Haciendo comparaciones y buscando similitudes con la victoria de Donald Trump, quizás su éxito reside en que la mitad de Estados Unidos siente que está acechada por enemigos, principalmente musulmanes y latinos. E importa poco si es verdad o no, el caso es que así lo se sienten o se lo han hecho creer.

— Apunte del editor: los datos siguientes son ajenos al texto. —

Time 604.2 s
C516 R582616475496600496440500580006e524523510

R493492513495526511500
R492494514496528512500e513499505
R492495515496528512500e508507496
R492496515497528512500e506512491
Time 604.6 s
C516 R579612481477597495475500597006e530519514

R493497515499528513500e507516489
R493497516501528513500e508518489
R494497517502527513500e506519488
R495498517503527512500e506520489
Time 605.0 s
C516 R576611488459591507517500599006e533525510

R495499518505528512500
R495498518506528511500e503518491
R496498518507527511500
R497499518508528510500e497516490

Existe un antecedente similar que viví en primera persona en la primera campaña presidencial en 1992 de un personaje llamado Ross Perot, un multimillonario ultraconservador cuya propuesta más famosa fue la de que el ejercito saliera a las calles para proteger a los ciudadanos de los delincuentes. No era republicano ni demócrata pero consiguió un 19% de los votos totales de los norteamericanos. Un resultado espectacular para un sistema en el que se llevan alternando dos partidos desde su fundación.

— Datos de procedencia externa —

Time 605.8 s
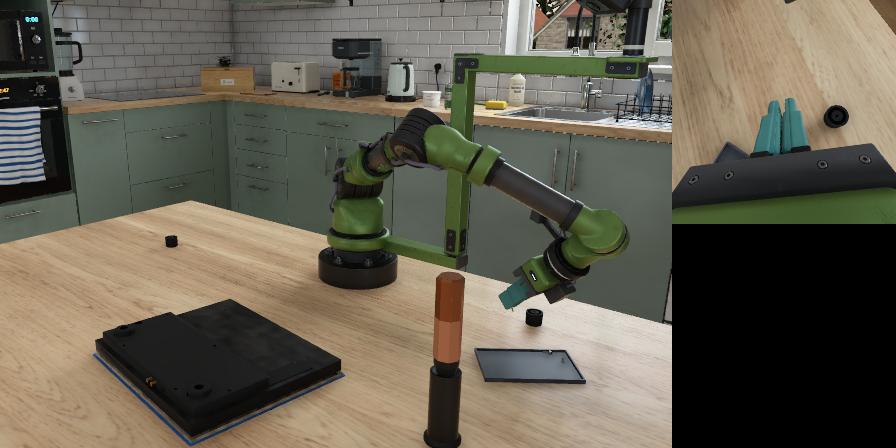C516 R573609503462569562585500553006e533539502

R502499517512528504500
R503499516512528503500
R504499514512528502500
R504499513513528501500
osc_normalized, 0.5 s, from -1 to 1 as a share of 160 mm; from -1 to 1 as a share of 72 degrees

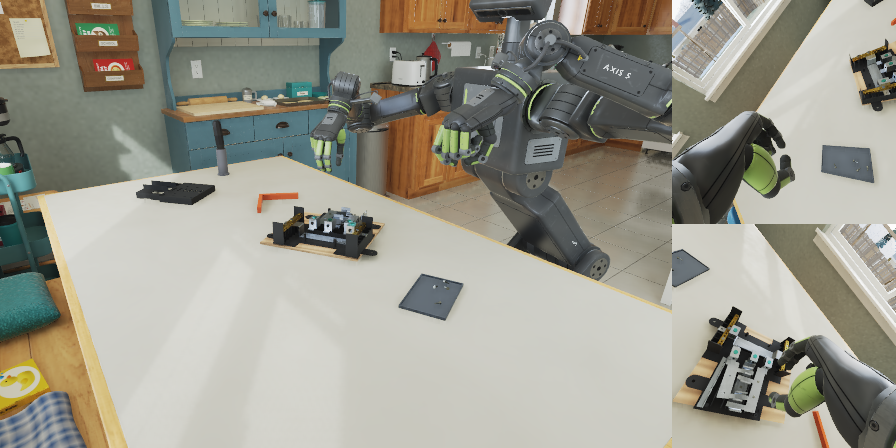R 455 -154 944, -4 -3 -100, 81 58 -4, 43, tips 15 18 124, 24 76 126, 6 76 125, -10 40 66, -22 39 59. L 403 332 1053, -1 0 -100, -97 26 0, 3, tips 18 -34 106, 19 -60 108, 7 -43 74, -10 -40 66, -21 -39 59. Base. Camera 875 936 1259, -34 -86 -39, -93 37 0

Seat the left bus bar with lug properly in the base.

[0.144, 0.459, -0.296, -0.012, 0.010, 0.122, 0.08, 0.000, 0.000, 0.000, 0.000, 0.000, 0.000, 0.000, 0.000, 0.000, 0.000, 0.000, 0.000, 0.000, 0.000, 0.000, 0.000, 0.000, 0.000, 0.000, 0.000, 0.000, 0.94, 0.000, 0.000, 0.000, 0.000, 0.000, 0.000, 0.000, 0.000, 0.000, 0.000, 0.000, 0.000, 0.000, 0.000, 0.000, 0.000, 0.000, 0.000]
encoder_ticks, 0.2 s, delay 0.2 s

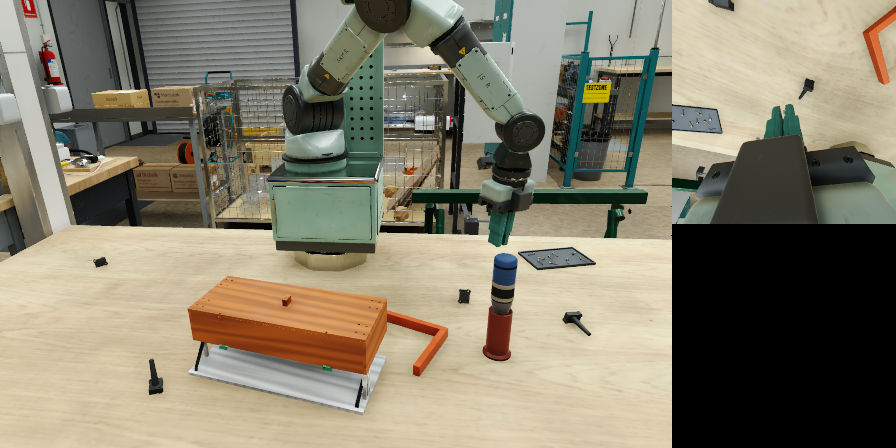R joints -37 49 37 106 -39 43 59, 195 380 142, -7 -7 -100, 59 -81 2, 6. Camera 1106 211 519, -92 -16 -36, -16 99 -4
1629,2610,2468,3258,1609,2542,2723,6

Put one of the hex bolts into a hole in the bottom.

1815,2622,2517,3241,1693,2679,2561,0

Yo estudiaba en Estados Unidos el equivalente al 3º de B.U.P en España. Viví durante meses una familia protestante metodista que vivía en mitad de un bosque perdido en el condado de Banks (Georgia). Yo no encajaba muy bien en aquella sociedad porque no siento admiración por los deportistas, las banderas ni los metodistas. Pero para más narices, ya fumaba con 15 años y eso era como estar aliado con el demonio.
Así que debo admitir que no era muy popular en el Instituto, sino más bien todo lo contrario. El caso es que aquel rechazo provocó que mis amigos fueran latinos y negros pero principalmente hijos de obreros que vivían en casas portátiles o mobile homes. Todos y cada uno de ellos carecían de expectativas e ilusiones sobre su futuro más allá de sobrevivir y emborracharse. Eran familias desestructuradas, algunos incluso con casos de suicidio mediante tiros en la boca para quitarse de enmedio.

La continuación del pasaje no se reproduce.